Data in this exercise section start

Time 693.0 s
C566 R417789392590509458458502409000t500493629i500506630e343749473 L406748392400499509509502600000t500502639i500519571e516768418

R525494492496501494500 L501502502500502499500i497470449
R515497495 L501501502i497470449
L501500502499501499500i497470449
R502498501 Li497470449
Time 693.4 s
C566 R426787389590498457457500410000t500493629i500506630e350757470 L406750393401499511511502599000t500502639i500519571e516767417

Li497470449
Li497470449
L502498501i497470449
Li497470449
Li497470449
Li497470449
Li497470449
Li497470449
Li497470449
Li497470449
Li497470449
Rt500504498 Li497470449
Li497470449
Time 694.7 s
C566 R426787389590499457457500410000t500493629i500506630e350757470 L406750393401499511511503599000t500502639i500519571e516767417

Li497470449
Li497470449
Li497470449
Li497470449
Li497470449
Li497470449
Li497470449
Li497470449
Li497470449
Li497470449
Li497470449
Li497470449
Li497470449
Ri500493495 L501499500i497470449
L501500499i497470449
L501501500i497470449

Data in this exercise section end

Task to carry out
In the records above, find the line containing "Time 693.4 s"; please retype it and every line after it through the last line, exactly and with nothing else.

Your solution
Time 693.4 s
C566 R426787389590498457457500410000t500493629i500506630e350757470 L406750393401499511511502599000t500502639i500519571e516767417

Li497470449
Li497470449
L502498501i497470449
Li497470449
Li497470449
Li497470449
Li497470449
Li497470449
Li497470449
Li497470449
Li497470449
Rt500504498 Li497470449
Li497470449
Time 694.7 s
C566 R426787389590499457457500410000t500493629i500506630e350757470 L406750393401499511511503599000t500502639i500519571e516767417

Li497470449
Li497470449
Li497470449
Li497470449
Li497470449
Li497470449
Li497470449
Li497470449
Li497470449
Li497470449
Li497470449
Li497470449
Li497470449
Ri500493495 L501499500i497470449
L501500499i497470449
L501501500i497470449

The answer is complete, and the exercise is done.